Promenade musicale avec des oiseaux

Nous avons passé tout le dimanche 23 juin à Hardelot. La balade musicale a débuté à 10 heures 30. Le guide Anthony Codron, quelques volumes présentant des oiseaux à la main, nous accompagne tout au long de la matinée. La promenade est animée par deux musiciens de l’Ensemble Artifices, la violoniste Alice Julien-Lafferrière et le flûtiste Matthieu Berthaud. Vêtus de costumes rustiques et d’un chapeau de paille, tantôt ils nous précèdent en indiquant le chemin, tantôt ils nous arrêtent pour le temps d’une musique.
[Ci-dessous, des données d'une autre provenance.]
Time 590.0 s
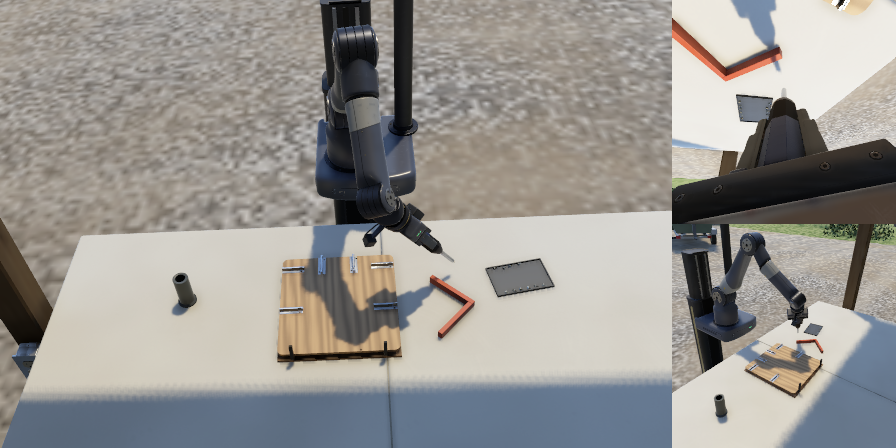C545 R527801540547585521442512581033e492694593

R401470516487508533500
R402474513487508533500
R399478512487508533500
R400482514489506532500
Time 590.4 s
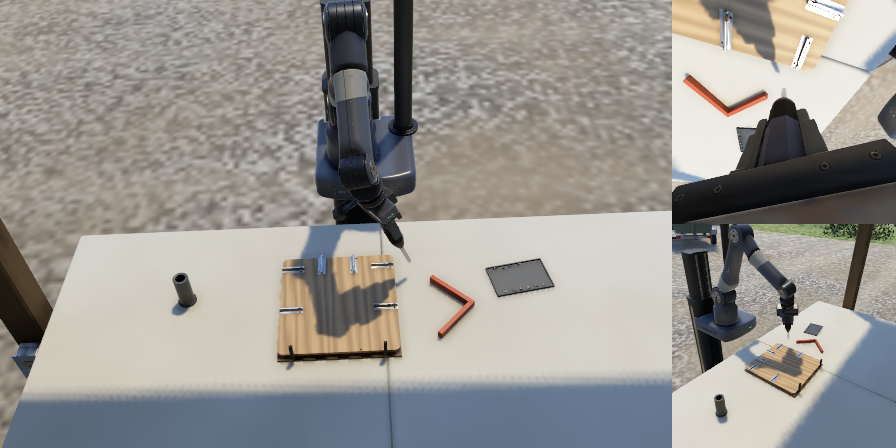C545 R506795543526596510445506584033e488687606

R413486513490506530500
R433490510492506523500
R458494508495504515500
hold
Chaque pièce jouée imite des chants d’oiseaux : Coucou de Daquin, Canaries de Lully et de De Lalande, Le Rossignol en amour de F. Couperin, Le Caquet de Dandrieux, Les Ramage de Rebel… et même Le Cygne de Saint-Saëns arrangé pour leurs instruments. Les imitations se confondent avec les vrais chants d’oiseaux qui offrent leurs propres concerts dans les arbres ; pour ne pas brusquer les petites créatures, on agite les mains au lieu d’applaudir ! Ces agréments musicaux sont parfois ponctués de courts textes relatant observations ou définitions plus ou moins drôles de tels ou tels oiseaux, d’auteurs connus (comme Buffon) ou inconnus. Ce programme, issu d’un travail mené par la violoniste sur plusieurs années autour de l’imitation dans le langage violonistique, est à l’origine de l’Ensemble Artifice. Ingénieusement construit, poétique et interactif, il nous permet d’aborder la musique baroque autrement et, en plus, nous revenons revigorés !
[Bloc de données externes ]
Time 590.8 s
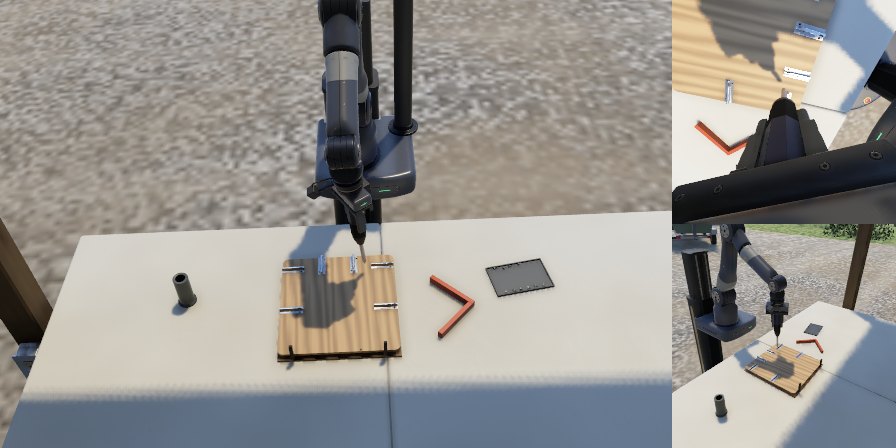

Jardin de métamorphoses, bois de nymphes

Dans l’après-midi, l’Ensemble Artifice reprend certaines pièces du matin pour un autre spectacle, « Le chant des oiseaux », dans une partie ombragée du jardin du château. La conteuse Françoise Barrat arrive un peu plus tard pour raconter quelques histoires tirées de Métamorphoses d’Ovide. Son art de conter est tendre comme une mère qui raconte des histoires à ses enfants, et vivace comme un sage du village partageant une légende avec tant d’expressions. Les deux musiciens et la diseuse alternent leurs parties avant de laisser à celle-ci l’entière parole. Françoise Barrat enchaîne alors plusieurs contes. Fluides, expressifs et rythmés, ses contes prennent des ailes comme pour s’envoler dans le ciel de l’imagination.
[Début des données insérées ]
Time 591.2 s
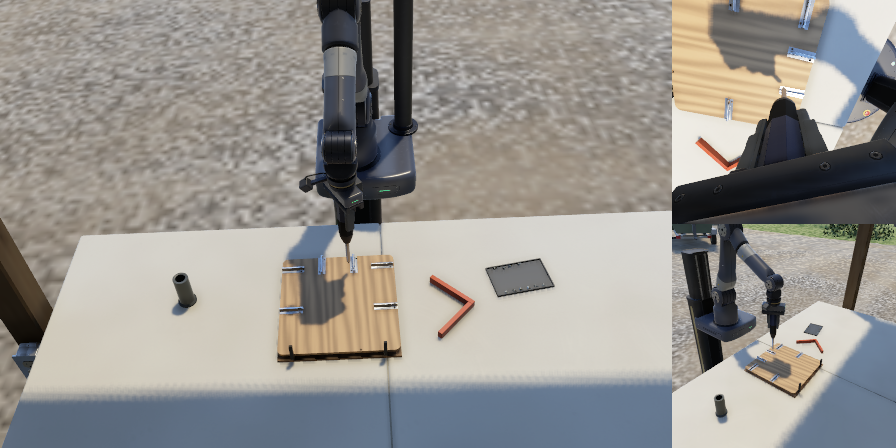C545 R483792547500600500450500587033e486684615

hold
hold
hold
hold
Au début de la soirée, les deux mêmes musiciens rejoignent l’Ensemble Tictactus et la mezzo-soprano Lucile Richardo au théâtre élisabéthain pour le concert « Dans le bois des nymphes ». La thématique des oiseaux fait la part belle dans le programme : Le Concert de différents oyseaux d’Etienne Mouliné, Se l’Aura spira de Frescobaldi, Sonata L’Hermaphrodite, le mariage entre la poule et le coucou forme un beau concert de Marco Uccellini (dont le nom signifie « petit oiseau » !) avec la participation vocale de tous les musiciens, ou encore Il Festino nella sera del Giovedi grasso avante la Cena, Capricciata e Contraponto bestiale alla mente de Banchieri… Tout cela agrémenté de beaucoup d’onomatopées imitant des oiseaux. Et même une touche d’érotisme avec Ego flos campi de Monteverdi. Avec son sens théâtral connu et reconnu, la mezzo-soprano Lucile Richardot aborde ces chansons et airs de manière extrêmement vivante, sa voix se métamorphose et s’adapte à merveille à chaque partition souvent drôle. Avant de chanter un air, elle fait un résumé des paroles avec toujours une note d’humour. Voilà encore une façon de rendre la musique baroque accessible et, surtout, humaine et proche de nous.